We nodded, and he said, “Wicked.”

And then, I walked away, and that was the last time we spoke. I don’t miss him.

Getting ready to leave my mother’s house was not particularly difficult. I don’t own very many things. My room didn’t look too different once I packed the necessary items into a backpack. Bliss had been sitting on the couch, dazed the whole week. I felt a bit concerned at first, but then reasoned with myself and decided that this could be good for her, not having anyone there to do shit. Maybe she’d take back her responsibilities and be a normal mom again by the time I came back. That was the only way I could reconcile leaving. I guess I do have a soft spot.
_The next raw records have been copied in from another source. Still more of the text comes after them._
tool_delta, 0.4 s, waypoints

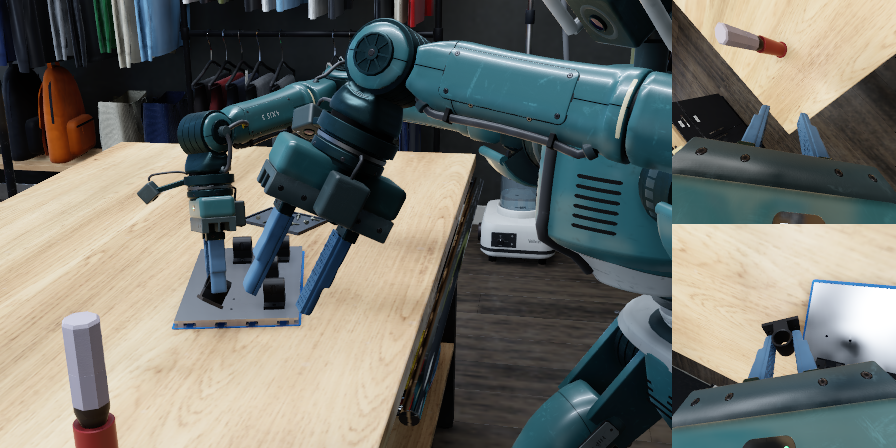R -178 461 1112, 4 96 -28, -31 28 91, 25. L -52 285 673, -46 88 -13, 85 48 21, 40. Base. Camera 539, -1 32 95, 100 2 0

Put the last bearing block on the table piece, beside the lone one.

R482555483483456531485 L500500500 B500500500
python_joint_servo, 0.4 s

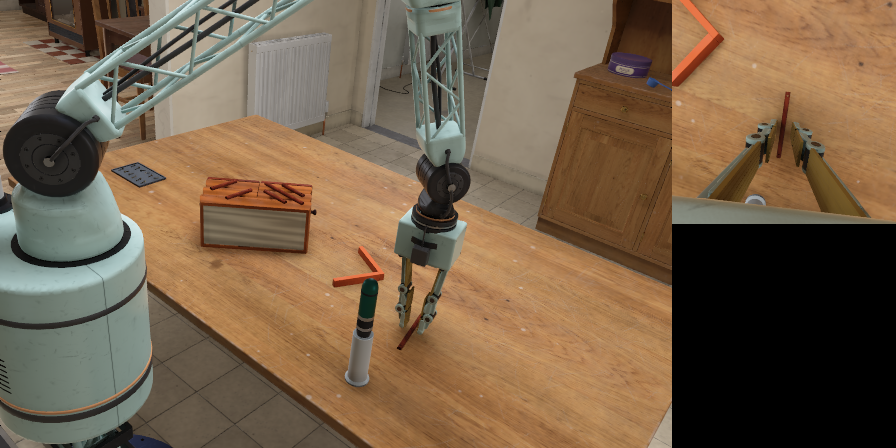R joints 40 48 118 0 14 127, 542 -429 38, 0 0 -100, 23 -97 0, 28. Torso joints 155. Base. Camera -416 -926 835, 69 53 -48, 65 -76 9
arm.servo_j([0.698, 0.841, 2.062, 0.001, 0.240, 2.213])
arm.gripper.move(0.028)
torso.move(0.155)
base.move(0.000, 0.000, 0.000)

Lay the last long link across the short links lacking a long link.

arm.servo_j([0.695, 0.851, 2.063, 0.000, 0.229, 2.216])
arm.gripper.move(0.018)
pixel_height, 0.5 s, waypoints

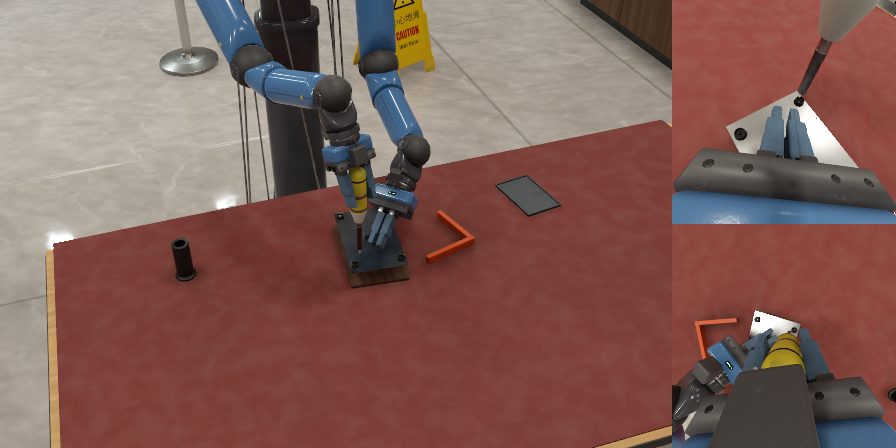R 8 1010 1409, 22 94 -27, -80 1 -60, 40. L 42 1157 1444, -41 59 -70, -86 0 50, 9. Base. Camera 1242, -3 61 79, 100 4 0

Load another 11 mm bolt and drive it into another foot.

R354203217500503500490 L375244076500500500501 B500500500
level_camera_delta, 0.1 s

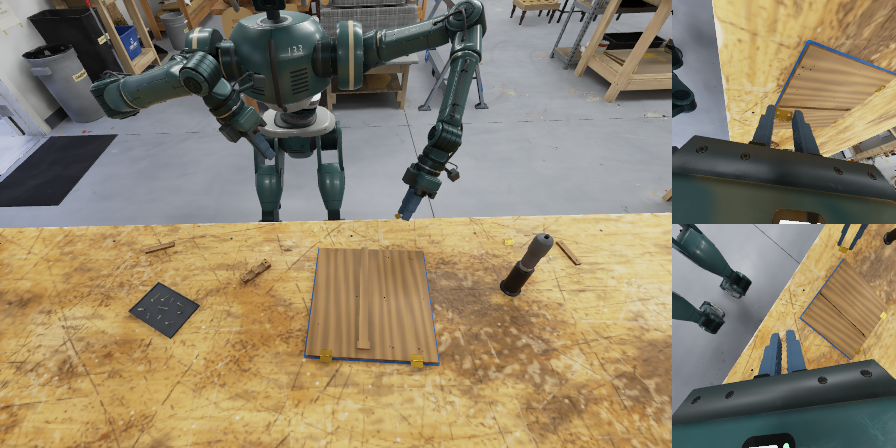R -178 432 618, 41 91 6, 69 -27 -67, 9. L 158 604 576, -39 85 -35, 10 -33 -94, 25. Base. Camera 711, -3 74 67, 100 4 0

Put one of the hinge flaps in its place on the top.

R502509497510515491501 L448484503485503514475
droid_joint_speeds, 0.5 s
Saturday night came, and I felt really restless, but also nervous. I began to worry if maybe I shouldn’t leave Springfield at all, but I figured I’d never know if I’d made the right choice until I left. I’d already paid for the tickets — Springfield to Chicago, Chicago to San Francisco. I had no excuse to stay. Before leaving that morning, I left a note on the table for Bliss that said that I was leaving for a few weeks, and that she shouldn’t look for me or try to contact me. Not that I actually believed she’d go out of her way to get in touch. It was just a way for me to feel like I wasn’t just abandoning her. She’d be fine. My departure would be good, maybe even for both of us.
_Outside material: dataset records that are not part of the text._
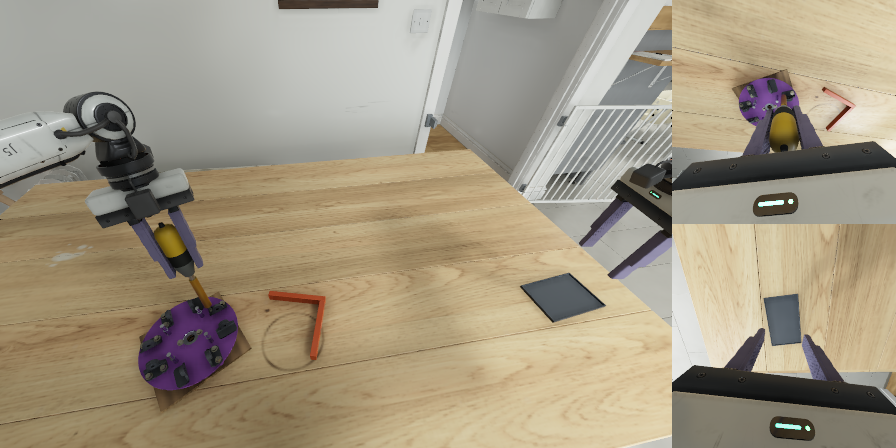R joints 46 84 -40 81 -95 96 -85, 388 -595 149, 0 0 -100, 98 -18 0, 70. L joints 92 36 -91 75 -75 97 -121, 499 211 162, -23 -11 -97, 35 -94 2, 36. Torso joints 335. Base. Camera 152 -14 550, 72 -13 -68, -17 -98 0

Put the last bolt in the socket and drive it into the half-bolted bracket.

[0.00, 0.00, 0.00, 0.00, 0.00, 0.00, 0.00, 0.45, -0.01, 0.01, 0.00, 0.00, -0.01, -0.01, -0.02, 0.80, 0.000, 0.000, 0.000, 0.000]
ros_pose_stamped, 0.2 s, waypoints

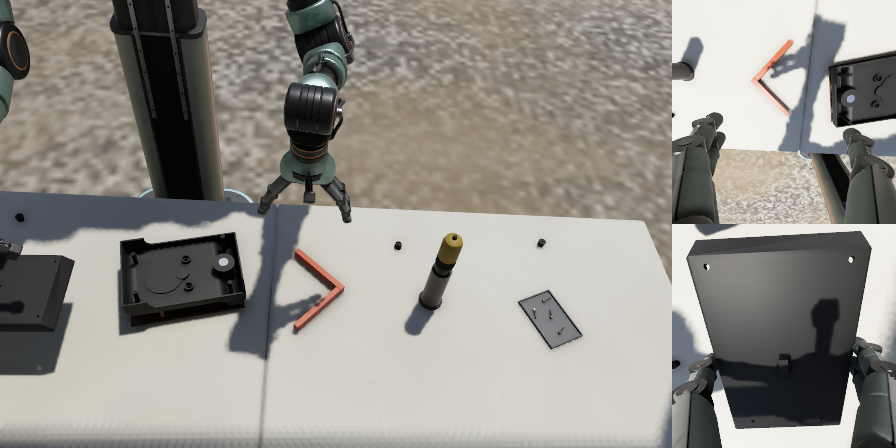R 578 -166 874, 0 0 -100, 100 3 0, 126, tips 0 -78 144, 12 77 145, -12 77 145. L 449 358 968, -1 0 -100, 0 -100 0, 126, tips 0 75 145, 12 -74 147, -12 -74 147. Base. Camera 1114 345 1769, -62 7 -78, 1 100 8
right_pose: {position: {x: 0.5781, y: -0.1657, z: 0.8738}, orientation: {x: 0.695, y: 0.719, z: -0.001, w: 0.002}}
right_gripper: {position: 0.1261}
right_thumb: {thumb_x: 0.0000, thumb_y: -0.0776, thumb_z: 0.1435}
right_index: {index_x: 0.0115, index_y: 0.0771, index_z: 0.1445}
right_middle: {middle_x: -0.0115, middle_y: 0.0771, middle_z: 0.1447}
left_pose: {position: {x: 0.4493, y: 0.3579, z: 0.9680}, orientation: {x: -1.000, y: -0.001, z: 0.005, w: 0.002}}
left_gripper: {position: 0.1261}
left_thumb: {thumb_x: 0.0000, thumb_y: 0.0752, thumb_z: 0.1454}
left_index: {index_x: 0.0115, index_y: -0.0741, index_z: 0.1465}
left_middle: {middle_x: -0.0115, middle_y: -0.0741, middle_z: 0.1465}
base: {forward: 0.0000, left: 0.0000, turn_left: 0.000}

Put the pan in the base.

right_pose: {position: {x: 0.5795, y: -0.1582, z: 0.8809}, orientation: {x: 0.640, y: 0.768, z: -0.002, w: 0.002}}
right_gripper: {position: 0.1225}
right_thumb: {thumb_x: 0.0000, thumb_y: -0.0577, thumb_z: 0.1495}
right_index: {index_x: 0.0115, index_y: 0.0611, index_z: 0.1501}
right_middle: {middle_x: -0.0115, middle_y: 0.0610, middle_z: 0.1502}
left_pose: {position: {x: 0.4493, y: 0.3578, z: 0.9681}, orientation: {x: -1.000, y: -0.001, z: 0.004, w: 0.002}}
The morning was brisk for late August. The sun hadn’t fully come up yet and made the low-hanging clouds look like a child had finger-painted on them in an orangey pink color. My bag seemed lighter that morning, and I felt pretty good, or at least I felt much better than I’d felt the night before.

I walked quickly into town and up the hill onto the exit from Route 125. The walk from the exit that led into Pleasant Plains was pretty short, about ten minutes or so. Soon enough I was on the side of the highway, and I stuck out my thumb in order to hitch a ride into Springfield. A few cars passed by me, followed by gusts of wind and car exhaust fumes.

Finally, a pickup truck stopped, and the passenger door opened. I grabbed my stuff and jumped in. The guy who was driving the truck was short and had a beer belly and a thick brown mustache. He asked where I was headed. I said Springfield, and he nodded and said he was headed there himself. He introduced himself as Bud, I said my name was Russell, and we shook hands. There wasn’t much more to say, so Bud turned on the radio to the local country station, and I rested my head against the window of the truck. I liked how I could feel the cold glass pressed against my temple, vibrating softly.

After about forty minutes, we could see Springfield ahead of us. Bud asked where he should drop me off. I said the Amtrak station, and so that’s exactly where he left me, standing on the corner with my bag and a nervous fluttering in my chest.